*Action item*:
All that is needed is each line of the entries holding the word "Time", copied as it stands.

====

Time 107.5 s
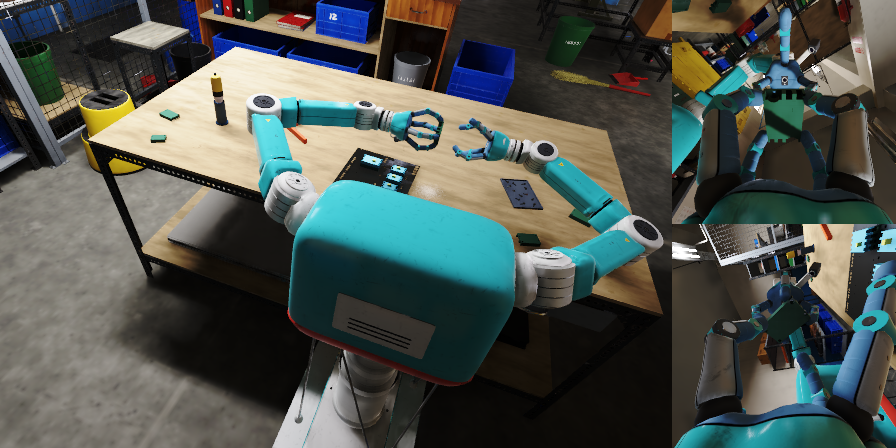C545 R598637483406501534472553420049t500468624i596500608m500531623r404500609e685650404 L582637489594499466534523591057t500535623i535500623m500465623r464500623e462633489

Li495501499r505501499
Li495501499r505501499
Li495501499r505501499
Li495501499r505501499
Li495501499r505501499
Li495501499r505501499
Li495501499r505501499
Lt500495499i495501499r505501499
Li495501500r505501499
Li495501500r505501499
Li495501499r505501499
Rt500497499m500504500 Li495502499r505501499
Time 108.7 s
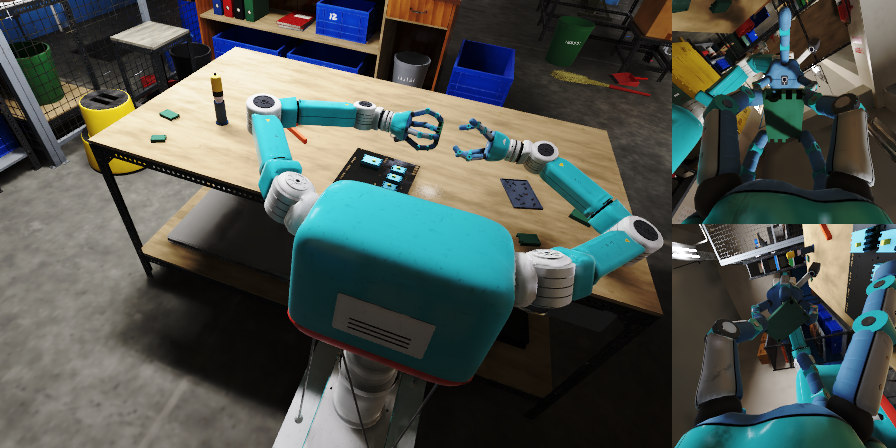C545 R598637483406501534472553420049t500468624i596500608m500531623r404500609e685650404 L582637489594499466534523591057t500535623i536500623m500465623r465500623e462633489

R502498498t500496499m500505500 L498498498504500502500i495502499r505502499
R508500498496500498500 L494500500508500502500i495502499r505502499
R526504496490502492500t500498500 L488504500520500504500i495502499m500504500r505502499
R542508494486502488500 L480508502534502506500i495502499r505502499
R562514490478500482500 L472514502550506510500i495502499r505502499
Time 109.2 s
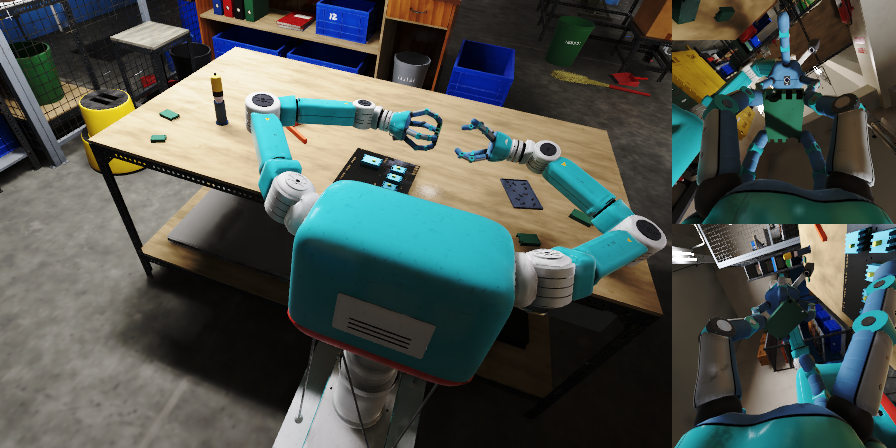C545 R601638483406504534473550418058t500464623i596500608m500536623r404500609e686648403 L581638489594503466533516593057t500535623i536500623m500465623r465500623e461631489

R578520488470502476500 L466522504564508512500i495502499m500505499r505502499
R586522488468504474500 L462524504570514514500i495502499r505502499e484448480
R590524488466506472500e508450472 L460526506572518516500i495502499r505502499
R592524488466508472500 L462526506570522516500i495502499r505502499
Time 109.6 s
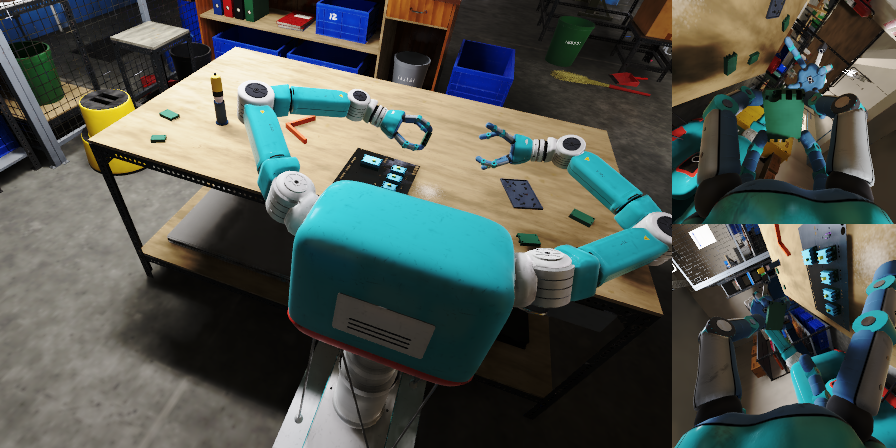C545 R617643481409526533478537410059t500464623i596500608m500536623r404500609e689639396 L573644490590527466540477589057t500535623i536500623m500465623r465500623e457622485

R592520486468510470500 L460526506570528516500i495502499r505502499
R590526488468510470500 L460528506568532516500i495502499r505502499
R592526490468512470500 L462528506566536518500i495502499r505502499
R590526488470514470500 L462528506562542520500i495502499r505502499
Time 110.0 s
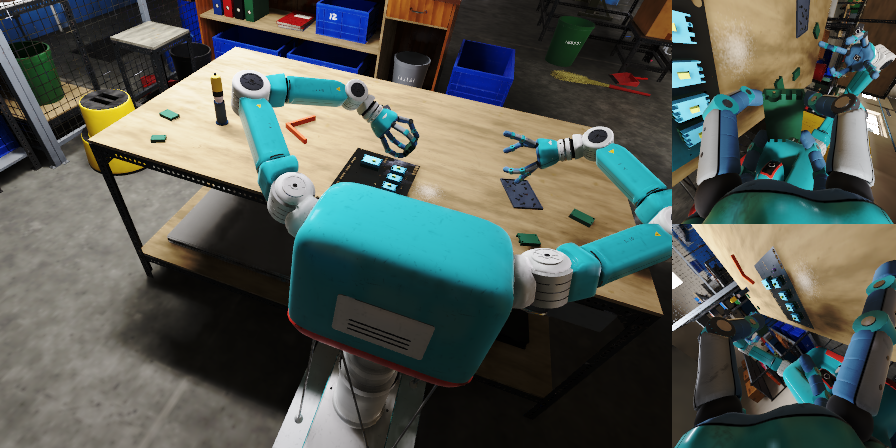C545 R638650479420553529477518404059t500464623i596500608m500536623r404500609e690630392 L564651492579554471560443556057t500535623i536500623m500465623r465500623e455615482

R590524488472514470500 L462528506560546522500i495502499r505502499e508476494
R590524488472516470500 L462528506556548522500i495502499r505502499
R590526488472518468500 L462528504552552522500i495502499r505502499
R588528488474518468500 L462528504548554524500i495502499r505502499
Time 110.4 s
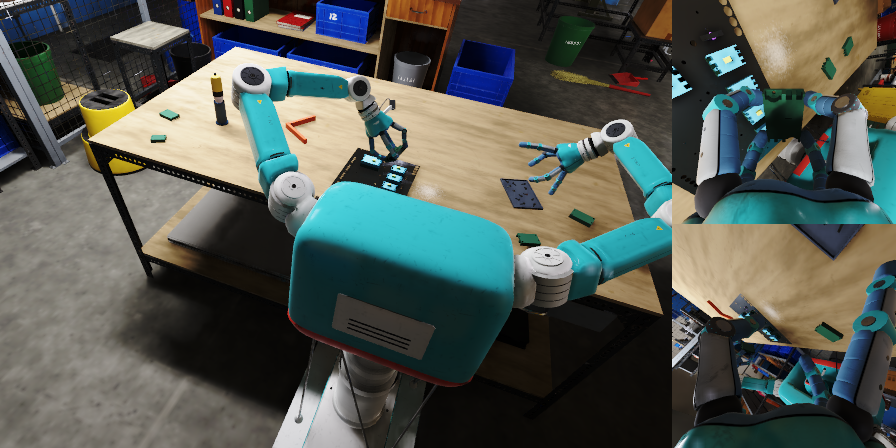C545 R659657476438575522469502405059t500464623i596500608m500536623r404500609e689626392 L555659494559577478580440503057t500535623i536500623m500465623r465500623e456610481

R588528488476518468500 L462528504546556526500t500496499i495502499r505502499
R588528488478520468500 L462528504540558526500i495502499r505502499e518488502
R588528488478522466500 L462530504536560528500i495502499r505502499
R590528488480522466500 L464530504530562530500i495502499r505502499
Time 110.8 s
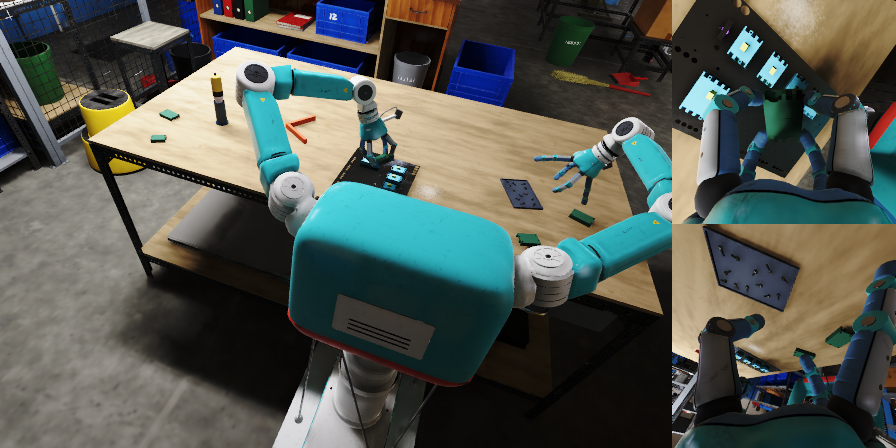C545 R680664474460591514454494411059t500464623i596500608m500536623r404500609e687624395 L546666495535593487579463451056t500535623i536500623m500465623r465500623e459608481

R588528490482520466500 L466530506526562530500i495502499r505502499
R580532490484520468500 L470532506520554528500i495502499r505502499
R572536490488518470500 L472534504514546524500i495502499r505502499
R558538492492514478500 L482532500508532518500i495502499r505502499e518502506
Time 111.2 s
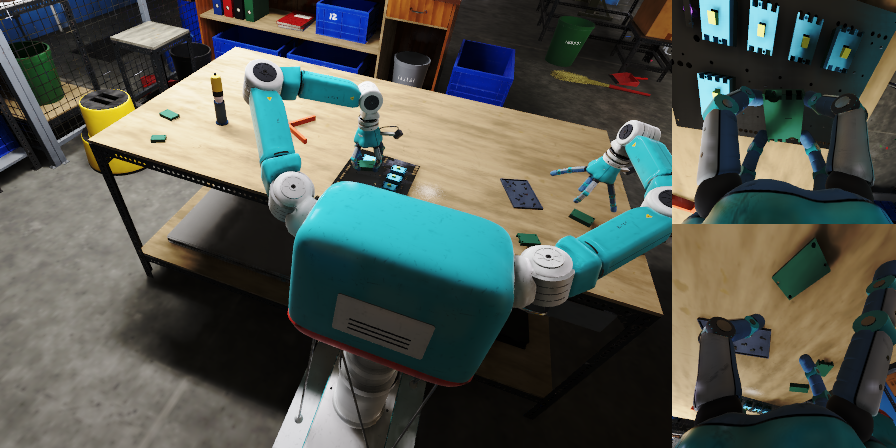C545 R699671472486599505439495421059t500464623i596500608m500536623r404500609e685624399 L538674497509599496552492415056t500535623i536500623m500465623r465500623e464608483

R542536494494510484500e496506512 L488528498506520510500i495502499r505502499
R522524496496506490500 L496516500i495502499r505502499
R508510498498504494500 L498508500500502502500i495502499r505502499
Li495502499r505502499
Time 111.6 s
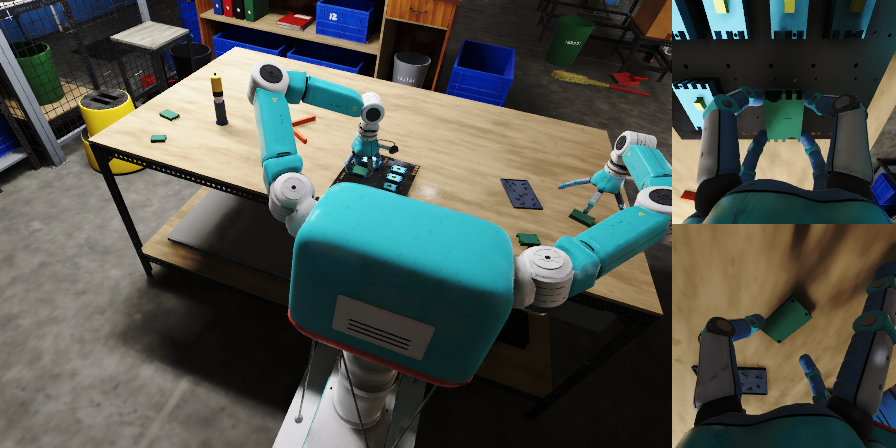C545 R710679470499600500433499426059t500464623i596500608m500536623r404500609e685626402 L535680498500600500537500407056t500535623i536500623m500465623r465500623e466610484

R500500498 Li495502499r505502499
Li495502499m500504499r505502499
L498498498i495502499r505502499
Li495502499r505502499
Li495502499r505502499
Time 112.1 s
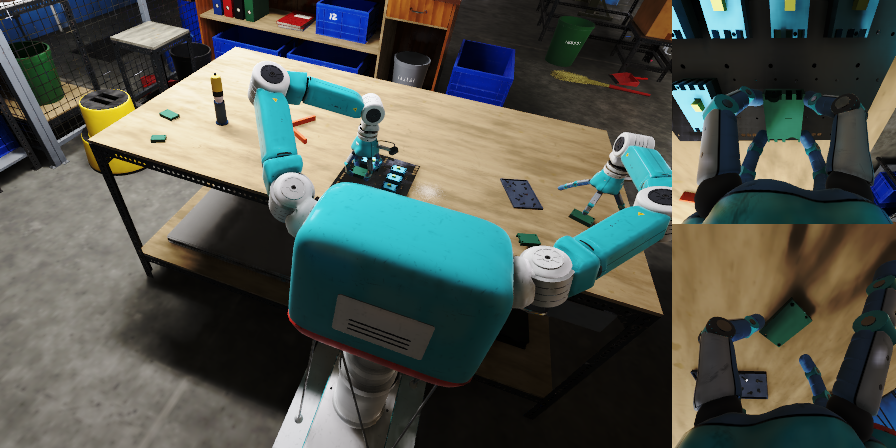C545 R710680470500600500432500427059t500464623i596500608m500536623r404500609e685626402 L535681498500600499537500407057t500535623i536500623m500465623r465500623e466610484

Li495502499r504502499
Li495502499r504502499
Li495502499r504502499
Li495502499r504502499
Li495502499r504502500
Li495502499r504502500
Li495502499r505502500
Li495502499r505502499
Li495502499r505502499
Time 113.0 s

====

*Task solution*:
Time 107.5 s
Time 108.7 s
Time 109.2 s
Time 109.6 s
Time 110.0 s
Time 110.4 s
Time 110.8 s
Time 111.2 s
Time 111.6 s
Time 112.1 s
Time 113.0 s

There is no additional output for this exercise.